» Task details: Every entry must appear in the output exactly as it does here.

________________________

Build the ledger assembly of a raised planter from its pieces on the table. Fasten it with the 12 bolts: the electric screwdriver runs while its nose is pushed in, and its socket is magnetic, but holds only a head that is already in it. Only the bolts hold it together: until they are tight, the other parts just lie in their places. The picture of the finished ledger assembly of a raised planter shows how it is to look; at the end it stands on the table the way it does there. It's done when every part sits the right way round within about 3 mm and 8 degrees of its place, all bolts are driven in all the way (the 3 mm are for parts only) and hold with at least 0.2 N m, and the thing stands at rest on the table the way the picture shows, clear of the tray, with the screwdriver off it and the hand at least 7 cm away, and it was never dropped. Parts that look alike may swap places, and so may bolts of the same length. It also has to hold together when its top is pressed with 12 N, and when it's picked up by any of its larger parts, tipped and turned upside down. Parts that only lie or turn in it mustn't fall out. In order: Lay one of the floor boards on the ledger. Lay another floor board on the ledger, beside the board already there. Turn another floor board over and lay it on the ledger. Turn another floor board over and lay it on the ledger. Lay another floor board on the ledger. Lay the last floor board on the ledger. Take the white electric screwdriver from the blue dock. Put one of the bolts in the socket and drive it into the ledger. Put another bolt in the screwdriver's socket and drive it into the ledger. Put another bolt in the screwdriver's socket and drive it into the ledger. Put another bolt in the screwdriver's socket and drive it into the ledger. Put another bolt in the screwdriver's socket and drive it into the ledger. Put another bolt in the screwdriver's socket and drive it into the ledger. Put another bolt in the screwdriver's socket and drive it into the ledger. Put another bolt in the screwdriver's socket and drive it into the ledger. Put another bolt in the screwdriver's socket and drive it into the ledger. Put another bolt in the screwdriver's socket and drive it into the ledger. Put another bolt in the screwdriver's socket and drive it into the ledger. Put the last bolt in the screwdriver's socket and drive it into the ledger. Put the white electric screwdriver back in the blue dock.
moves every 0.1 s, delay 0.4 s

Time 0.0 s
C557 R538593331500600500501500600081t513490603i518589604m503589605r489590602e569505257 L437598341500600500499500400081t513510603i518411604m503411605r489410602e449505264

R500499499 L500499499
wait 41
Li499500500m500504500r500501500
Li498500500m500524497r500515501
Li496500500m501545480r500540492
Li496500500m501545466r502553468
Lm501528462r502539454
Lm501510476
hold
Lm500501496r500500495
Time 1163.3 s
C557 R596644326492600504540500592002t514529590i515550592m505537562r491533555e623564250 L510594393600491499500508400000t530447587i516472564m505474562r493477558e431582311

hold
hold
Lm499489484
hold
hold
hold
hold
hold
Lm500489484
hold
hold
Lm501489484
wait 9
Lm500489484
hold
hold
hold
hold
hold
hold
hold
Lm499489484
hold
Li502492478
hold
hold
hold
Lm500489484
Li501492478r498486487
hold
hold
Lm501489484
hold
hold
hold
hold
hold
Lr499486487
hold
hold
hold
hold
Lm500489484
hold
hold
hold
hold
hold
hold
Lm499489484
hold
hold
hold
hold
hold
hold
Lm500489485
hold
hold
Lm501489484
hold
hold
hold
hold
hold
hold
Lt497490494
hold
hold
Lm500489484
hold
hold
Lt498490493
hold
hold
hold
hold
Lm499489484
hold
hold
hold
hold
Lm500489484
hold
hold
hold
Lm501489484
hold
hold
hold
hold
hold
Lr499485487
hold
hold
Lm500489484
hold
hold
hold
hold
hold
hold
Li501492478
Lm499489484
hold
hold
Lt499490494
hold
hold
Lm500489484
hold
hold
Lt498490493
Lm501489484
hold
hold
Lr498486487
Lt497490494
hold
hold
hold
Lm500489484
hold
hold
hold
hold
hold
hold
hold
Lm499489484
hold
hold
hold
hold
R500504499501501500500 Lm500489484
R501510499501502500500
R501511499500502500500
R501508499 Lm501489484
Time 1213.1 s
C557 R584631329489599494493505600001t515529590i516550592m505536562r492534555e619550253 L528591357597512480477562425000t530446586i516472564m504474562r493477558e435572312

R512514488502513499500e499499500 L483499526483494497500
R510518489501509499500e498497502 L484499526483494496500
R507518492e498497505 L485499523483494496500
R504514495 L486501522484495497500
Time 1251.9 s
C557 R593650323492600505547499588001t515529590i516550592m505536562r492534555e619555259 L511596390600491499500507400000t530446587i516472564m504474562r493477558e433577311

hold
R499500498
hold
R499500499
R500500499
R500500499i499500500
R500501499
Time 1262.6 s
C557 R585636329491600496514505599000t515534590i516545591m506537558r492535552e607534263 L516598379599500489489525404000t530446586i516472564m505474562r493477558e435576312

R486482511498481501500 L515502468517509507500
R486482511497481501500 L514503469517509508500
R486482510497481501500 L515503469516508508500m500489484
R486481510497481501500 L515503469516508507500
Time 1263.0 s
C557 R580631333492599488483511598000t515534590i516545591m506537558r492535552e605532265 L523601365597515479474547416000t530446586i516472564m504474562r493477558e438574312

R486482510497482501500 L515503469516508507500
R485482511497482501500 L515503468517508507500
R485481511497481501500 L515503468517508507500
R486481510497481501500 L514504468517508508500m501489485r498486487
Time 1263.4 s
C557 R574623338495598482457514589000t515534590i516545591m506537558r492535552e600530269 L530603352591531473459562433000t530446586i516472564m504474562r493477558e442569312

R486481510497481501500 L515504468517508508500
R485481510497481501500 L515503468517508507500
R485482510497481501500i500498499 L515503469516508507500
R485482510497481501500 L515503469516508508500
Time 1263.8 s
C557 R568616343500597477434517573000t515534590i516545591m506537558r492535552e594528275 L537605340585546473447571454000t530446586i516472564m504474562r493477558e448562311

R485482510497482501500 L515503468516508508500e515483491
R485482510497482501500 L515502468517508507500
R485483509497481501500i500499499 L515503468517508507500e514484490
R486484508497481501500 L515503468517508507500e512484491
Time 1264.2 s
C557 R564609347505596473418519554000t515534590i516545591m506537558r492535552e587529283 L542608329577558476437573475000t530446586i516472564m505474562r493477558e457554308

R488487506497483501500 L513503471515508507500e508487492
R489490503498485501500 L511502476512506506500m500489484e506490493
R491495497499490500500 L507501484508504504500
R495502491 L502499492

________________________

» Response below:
Build the ledger assembly of a raised planter from its pieces on the table. Fasten it with the 12 bolts: the electric screwdriver runs while its nose is pushed in, and its socket is magnetic, but holds only a head that is already in it. Only the bolts hold it together: until they are tight, the other parts just lie in their places. The picture of the finished ledger assembly of a raised planter shows how it is to look; at the end it stands on the table the way it does there. It's done when every part sits the right way round within about 3 mm and 8 degrees of its place, all bolts are driven in all the way (the 3 mm are for parts only) and hold with at least 0.2 N m, and the thing stands at rest on the table the way the picture shows, clear of the tray, with the screwdriver off it and the hand at least 7 cm away, and it was never dropped. Parts that look alike may swap places, and so may bolts of the same length. It also has to hold together when its top is pressed with 12 N, and when it's picked up by any of its larger parts, tipped and turned upside down. Parts that only lie or turn in it mustn't fall out. In order: Lay one of the floor boards on the ledger. Lay another floor board on the ledger, beside the board already there. Turn another floor board over and lay it on the ledger. Turn another floor board over and lay it on the ledger. Lay another floor board on the ledger. Lay the last floor board on the ledger. Take the white electric screwdriver from the blue dock. Put one of the bolts in the socket and drive it into the ledger. Put another bolt in the screwdriver's socket and drive it into the ledger. Put another bolt in the screwdriver's socket and drive it into the ledger. Put another bolt in the screwdriver's socket and drive it into the ledger. Put another bolt in the screwdriver's socket and drive it into the ledger. Put another bolt in the screwdriver's socket and drive it into the ledger. Put another bolt in the screwdriver's socket and drive it into the ledger. Put another bolt in the screwdriver's socket and drive it into the ledger. Put another bolt in the screwdriver's socket and drive it into the ledger. Put another bolt in the screwdriver's socket and drive it into the ledger. Put another bolt in the screwdriver's socket and drive it into the ledger. Put the last bolt in the screwdriver's socket and drive it into the ledger. Put the white electric screwdriver back in the blue dock.
moves every 0.1 s, delay 0.4 s

Time 0.0 s
C557 R538593331500600500501500600081t513490603i518589604m503589605r489590602e569505257 L437598341500600500499500400081t513510603i518411604m503411605r489410602e449505264

R500499499 L500499499
wait 41
Li499500500m500504500r500501500
Li498500500m500524497r500515501
Li496500500m501545480r500540492
Li496500500m501545466r502553468
Lm501528462r502539454
Lm501510476
hold
Lm500501496r500500495
Time 1163.3 s
C557 R596644326492600504540500592002t514529590i515550592m505537562r491533555e623564250 L510594393600491499500508400000t530447587i516472564m505474562r493477558e431582311

hold
hold
Lm499489484
hold
hold
hold
hold
hold
Lm500489484
hold
hold
Lm501489484
wait 9
Lm500489484
hold
hold
hold
hold
hold
hold
hold
Lm499489484
hold
Li502492478
hold
hold
hold
Lm500489484
Li501492478r498486487
hold
hold
Lm501489484
hold
hold
hold
hold
hold
Lr499486487
hold
hold
hold
hold
Lm500489484
hold
hold
hold
hold
hold
hold
Lm499489484
hold
hold
hold
hold
hold
hold
Lm500489485
hold
hold
Lm501489484
hold
hold
hold
hold
hold
hold
Lt497490494
hold
hold
Lm500489484
hold
hold
Lt498490493
hold
hold
hold
hold
Lm499489484
hold
hold
hold
hold
Lm500489484
hold
hold
hold
Lm501489484
hold
hold
hold
hold
hold
Lr499485487
hold
hold
Lm500489484
hold
hold
hold
hold
hold
hold
Li501492478
Lm499489484
hold
hold
Lt499490494
hold
hold
Lm500489484
hold
hold
Lt498490493
Lm501489484
hold
hold
Lr498486487
Lt497490494
hold
hold
hold
Lm500489484
hold
hold
hold
hold
hold
hold
hold
Lm499489484
hold
hold
hold
hold
R500504499501501500500 Lm500489484
R501510499501502500500
R501511499500502500500
R501508499 Lm501489484
Time 1213.1 s
C557 R584631329489599494493505600001t515529590i516550592m505536562r492534555e619550253 L528591357597512480477562425000t530446586i516472564m504474562r493477558e435572312

R512514488502513499500e499499500 L483499526483494497500
R510518489501509499500e498497502 L484499526483494496500
R507518492e498497505 L485499523483494496500
R504514495 L486501522484495497500
Time 1251.9 s
C557 R593650323492600505547499588001t515529590i516550592m505536562r492534555e619555259 L511596390600491499500507400000t530446587i516472564m504474562r493477558e433577311

hold
R499500498
hold
R499500499
R500500499
R500500499i499500500
R500501499
Time 1262.6 s
C557 R585636329491600496514505599000t515534590i516545591m506537558r492535552e607534263 L516598379599500489489525404000t530446586i516472564m505474562r493477558e435576312

R486482511498481501500 L515502468517509507500
R486482511497481501500 L514503469517509508500
R486482510497481501500 L515503469516508508500m500489484
R486481510497481501500 L515503469516508507500
Time 1263.0 s
C557 R580631333492599488483511598000t515534590i516545591m506537558r492535552e605532265 L523601365597515479474547416000t530446586i516472564m504474562r493477558e438574312

R486482510497482501500 L515503469516508507500
R485482511497482501500 L515503468517508507500
R485481511497481501500 L515503468517508507500
R486481510497481501500 L514504468517508508500m501489485r498486487
Time 1263.4 s
C557 R574623338495598482457514589000t515534590i516545591m506537558r492535552e600530269 L530603352591531473459562433000t530446586i516472564m504474562r493477558e442569312

R486481510497481501500 L515504468517508508500
R485481510497481501500 L515503468517508507500
R485482510497481501500i500498499 L515503469516508507500
R485482510497481501500 L515503469516508508500
Time 1263.8 s
C557 R568616343500597477434517573000t515534590i516545591m506537558r492535552e594528275 L537605340585546473447571454000t530446586i516472564m504474562r493477558e448562311

R485482510497482501500 L515503468516508508500e515483491
R485482510497482501500 L515502468517508507500
R485483509497481501500i500499499 L515503468517508507500e514484490
R486484508497481501500 L515503468517508507500e512484491
Time 1264.2 s
C557 R564609347505596473418519554000t515534590i516545591m506537558r492535552e587529283 L542608329577558476437573475000t530446586i516472564m505474562r493477558e457554308

R488487506497483501500 L513503471515508507500e508487492
R489490503498485501500 L511502476512506506500m500489484e506490493
R491495497499490500500 L507501484508504504500
R495502491 L502499492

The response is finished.